Demetrius Constantine Dounis (also Demetrios), also known as D. C. Dounis (Δημήτριος Κωνσταντίνος Δούνης; 21 December 1893 – August 13, 1954), was an influential teacher of violin and string instrument technique, as well as violinist, violist, and mandolin player.

==Life and work==
Considerable uncertainty prevails on the subject of Dounis's early life, beginning with the date of his birth in Athens, variously given as 1886 (according to most library catalogues), 1893, or 1894. He is said to have performed his first violin recital at the age of 7 and to have toured the United States as a mandolinist at 14. He made his debut on the mandolin at the Carnegie Lyceum, New York, on November 16, 1910. He was signed as a New Edison Artist on the mandolin in 1911 and made an Edison recording of the Prelude by Raffaele Calace, opus 45, No. 1. In Athens, he participated in the famous Athenian Mandolinata, conducted by Nikolaos Lavdas. He studied under František Ondříček in Vienna, where he also took a medical degree, specializing in neurology and psychiatry. He also studied in Paris with César Thomson. After World War I, when he served as a doctor in the Greek army, he was appointed to the chair in violin at the State Conservatory of Thessaloniki, but soon established himself in the United States.

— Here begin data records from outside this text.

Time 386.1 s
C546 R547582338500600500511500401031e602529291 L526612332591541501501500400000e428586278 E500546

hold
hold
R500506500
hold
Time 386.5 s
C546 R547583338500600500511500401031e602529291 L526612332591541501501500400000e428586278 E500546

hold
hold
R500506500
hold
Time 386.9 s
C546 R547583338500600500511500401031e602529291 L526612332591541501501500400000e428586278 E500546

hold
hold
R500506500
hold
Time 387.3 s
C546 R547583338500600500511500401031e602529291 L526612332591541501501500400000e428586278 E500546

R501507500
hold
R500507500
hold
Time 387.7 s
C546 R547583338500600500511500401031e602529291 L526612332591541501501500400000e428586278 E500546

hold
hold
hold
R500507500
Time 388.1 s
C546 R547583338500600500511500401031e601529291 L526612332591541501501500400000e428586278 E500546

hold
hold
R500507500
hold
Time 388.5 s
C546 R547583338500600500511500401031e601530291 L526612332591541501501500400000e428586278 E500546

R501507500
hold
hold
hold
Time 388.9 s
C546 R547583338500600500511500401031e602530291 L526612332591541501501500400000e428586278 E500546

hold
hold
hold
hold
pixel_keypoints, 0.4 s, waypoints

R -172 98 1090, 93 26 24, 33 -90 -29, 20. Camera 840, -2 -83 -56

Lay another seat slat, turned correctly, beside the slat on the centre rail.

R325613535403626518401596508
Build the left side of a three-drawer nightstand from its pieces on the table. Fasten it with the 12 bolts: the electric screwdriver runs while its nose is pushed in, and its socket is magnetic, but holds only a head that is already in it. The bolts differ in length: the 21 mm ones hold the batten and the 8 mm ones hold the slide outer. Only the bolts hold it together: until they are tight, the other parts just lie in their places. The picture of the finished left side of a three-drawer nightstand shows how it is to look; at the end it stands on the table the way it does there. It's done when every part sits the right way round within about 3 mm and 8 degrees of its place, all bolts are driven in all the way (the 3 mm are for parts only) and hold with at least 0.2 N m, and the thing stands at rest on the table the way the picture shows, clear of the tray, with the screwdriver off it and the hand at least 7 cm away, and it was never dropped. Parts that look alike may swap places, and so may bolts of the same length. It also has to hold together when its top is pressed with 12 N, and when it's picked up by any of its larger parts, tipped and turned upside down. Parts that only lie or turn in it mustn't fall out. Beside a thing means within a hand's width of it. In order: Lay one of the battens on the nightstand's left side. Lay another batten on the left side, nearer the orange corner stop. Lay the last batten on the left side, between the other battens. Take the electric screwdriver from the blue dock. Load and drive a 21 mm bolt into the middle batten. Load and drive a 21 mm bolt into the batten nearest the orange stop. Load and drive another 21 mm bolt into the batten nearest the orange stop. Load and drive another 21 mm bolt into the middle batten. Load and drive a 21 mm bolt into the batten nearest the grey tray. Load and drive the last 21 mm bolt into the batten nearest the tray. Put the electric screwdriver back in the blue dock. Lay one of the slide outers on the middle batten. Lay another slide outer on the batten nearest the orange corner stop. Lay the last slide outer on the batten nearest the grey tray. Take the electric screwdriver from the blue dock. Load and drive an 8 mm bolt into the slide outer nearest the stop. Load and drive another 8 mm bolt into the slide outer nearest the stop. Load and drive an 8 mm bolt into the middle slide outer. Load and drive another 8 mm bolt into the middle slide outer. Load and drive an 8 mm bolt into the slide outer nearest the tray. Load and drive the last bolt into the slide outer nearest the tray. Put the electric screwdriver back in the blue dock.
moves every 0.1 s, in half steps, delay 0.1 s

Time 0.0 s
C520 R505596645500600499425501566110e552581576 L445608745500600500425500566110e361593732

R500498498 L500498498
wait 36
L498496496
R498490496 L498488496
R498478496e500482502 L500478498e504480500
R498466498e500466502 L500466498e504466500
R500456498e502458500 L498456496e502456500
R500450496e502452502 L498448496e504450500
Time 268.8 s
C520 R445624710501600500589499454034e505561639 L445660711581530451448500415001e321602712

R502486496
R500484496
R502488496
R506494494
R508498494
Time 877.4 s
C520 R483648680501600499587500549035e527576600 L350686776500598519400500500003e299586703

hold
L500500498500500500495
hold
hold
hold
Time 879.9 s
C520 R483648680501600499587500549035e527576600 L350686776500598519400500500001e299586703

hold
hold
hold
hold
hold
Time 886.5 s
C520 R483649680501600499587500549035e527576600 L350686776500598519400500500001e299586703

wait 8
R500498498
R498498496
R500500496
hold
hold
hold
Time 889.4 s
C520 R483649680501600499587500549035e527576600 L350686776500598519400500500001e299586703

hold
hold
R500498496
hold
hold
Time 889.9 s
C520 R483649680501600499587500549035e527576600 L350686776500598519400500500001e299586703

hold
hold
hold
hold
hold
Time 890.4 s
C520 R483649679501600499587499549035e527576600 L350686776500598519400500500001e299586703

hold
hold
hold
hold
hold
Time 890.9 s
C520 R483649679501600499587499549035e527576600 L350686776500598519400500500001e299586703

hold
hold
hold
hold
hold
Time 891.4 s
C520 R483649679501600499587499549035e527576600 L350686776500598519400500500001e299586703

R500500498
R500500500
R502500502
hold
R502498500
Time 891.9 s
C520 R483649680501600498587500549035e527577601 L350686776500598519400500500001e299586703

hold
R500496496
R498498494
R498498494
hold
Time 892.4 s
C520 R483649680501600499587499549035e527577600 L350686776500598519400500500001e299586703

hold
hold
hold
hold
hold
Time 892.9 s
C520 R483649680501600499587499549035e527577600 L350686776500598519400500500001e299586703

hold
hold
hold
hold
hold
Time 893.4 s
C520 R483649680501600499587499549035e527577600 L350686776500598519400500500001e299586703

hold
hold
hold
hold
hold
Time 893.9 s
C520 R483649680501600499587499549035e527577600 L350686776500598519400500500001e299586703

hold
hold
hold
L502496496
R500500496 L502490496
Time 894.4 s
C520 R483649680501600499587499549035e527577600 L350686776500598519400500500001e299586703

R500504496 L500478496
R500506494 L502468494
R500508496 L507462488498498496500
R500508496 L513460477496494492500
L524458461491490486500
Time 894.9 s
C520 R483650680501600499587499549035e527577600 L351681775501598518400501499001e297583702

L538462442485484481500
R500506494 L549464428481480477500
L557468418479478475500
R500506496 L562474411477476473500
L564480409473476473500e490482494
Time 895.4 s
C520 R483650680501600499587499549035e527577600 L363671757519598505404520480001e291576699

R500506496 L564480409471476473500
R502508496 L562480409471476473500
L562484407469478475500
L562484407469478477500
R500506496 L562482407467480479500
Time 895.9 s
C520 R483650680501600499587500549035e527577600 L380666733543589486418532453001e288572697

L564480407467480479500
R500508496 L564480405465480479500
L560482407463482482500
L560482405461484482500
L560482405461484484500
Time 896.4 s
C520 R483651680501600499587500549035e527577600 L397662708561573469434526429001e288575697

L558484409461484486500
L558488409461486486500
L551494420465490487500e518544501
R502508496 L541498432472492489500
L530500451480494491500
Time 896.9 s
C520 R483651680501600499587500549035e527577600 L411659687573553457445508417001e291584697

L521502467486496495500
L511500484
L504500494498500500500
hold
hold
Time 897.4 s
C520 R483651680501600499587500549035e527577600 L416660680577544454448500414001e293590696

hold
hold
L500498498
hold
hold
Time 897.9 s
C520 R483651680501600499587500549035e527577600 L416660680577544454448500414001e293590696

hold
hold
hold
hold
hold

Dounis focused his early medical career on treating professional musicians from the world's major symphony orchestras. He would work with a musician for at least six months, observing the musician's technique, asking questions, and devising new exercises to indirectly address the problem. Dounis also wrote several instructional books. In his 1921 volume The Artist's Technique of Violin Playing, Dounis emphasized the importance of shifting and finger exercises. These were to develop the musician's mental map at the beginning of practice, after which scale drills would be more effective.

==Selected works==
- Dounis Violin Pedagogics
- The Artist's Technique of Violin Playing: A New Scientific Method for Obtaining, in the Shortest Possible Time, an Absolute Mastery of the Higher Technical Difficulties of the Left Hand and of the Bow, Op. 12 (1921)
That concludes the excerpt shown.